Finished marking up the bibliography of the last article. Found a couple of typos, and also tweaked a lot of the XSLT to display presentation and online journal data. Dates are very variable with online content, and where full dates exist, APA requires that they be in long form: 2008, September 15, but the code has to be aware that sometimes the day is missing, and sometimes the month. This is coming along nicely, though, and I'll be ready to start on the PDF code soon.
Started marking up the bibliography of the latest paper, and adding new handlers to the XSLT code as needed. We now have handlers for online letters to the editor, online reports, and blog postings. I'm about half-way through the bibliography.

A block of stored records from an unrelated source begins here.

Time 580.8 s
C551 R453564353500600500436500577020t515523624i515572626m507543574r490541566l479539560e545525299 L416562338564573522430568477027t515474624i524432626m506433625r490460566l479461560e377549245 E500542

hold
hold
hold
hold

Only one more item (online transcript of forum presentation) looks problematic.
The third, and probably final, article for volume 40 has arrived, and it's a big one, with lots of new types of reference item to handle. I started by moving all the footnote references into a list of alphabetically-ordered commented items in the bibliography area, ready to be marked up, and looking around for some additional info for some of the items. Many are of types which are not clearly or directly handled by APA guidelines (for instance, online transcription of presentation, or letter to the editor of an online journal in response to a previous article). This article will take quite a while to mark up, but it'll help add more handlers to the reference system, before I start work on the PDF export.
The journal system allows for many different contribution types, specified through the @rend attribute on the <TEI> tag, and constrained by a customization of the schema. I've never actually used these before, but the latest contribution being a "Lab notes" item, HM asked that this fact be made noticeable on the page somewhere, so I implemented a system which supplies an absolutely-positioned contribution type label, based on XSLT string variables. Four document types are handled in the XSLT, although there are string variables for all the variants. The default "Note" is overridden in the user stylesheet in the db, and reads "Lab notes" as per the IALLT Journal requirements.
In the process, I fixed an annoying IE JavaScript error, resulting from the fact that IE doesn't support hasAttribute.
The second new article is short and simple, with no bibliography, so it was quick to mark up.